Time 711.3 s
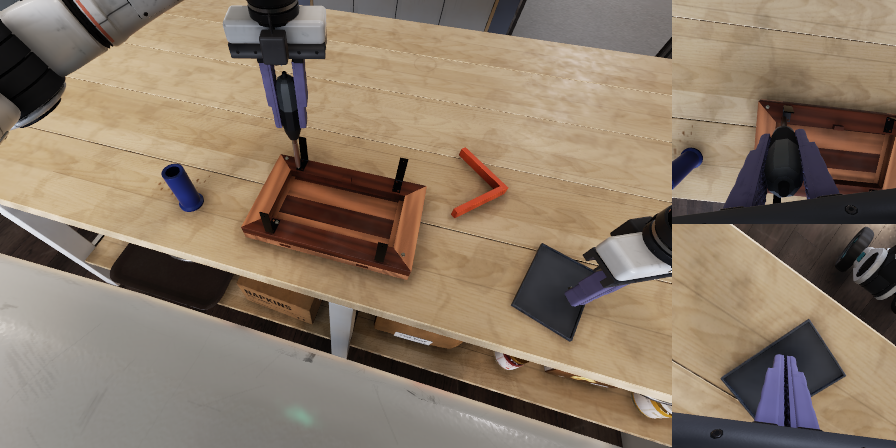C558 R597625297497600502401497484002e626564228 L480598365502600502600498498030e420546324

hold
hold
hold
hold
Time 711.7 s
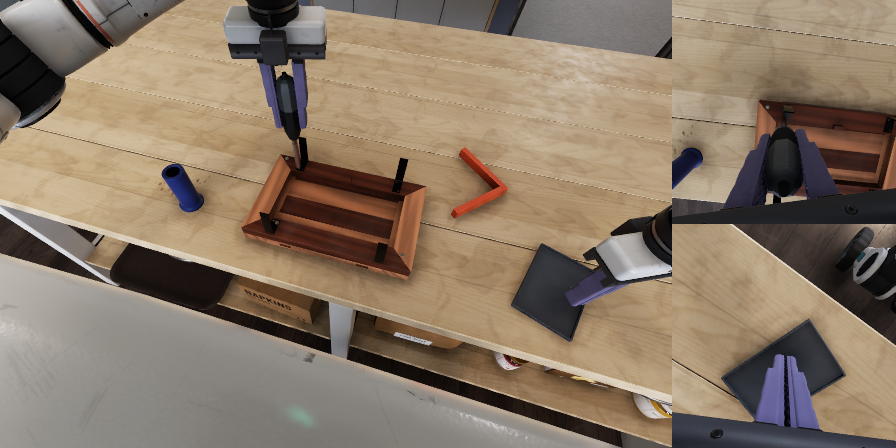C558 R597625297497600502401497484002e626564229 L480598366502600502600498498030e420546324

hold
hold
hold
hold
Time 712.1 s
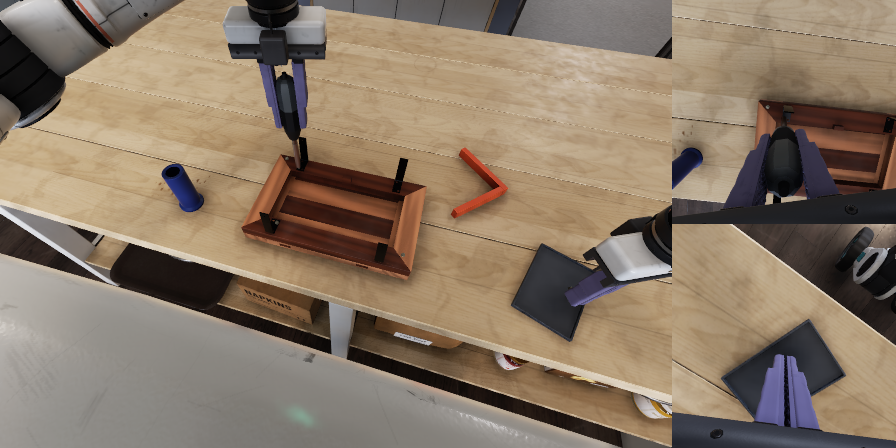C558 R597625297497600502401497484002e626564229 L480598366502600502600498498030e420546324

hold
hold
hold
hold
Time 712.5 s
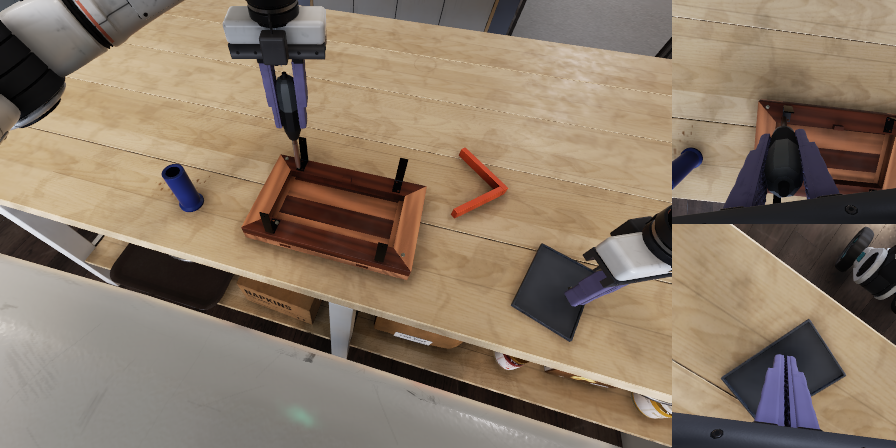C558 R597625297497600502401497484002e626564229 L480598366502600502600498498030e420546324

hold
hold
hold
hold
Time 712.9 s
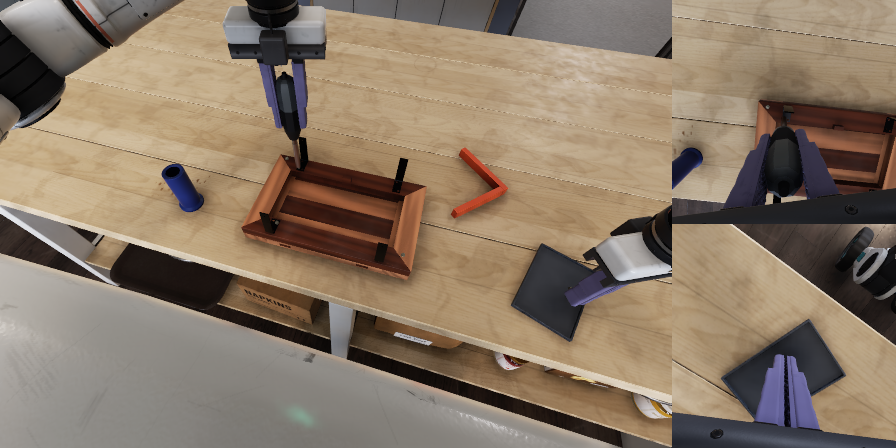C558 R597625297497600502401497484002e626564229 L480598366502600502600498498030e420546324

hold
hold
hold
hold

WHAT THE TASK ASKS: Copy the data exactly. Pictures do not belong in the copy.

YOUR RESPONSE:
Time 711.3 s
C558 R597625297497600502401497484002e626564228 L480598365502600502600498498030e420546324

hold
hold
hold
hold
Time 711.7 s
C558 R597625297497600502401497484002e626564229 L480598366502600502600498498030e420546324

hold
hold
hold
hold
Time 712.1 s
C558 R597625297497600502401497484002e626564229 L480598366502600502600498498030e420546324

hold
hold
hold
hold
Time 712.5 s
C558 R597625297497600502401497484002e626564229 L480598366502600502600498498030e420546324

hold
hold
hold
hold
Time 712.9 s
C558 R597625297497600502401497484002e626564229 L480598366502600502600498498030e420546324

hold
hold
hold
hold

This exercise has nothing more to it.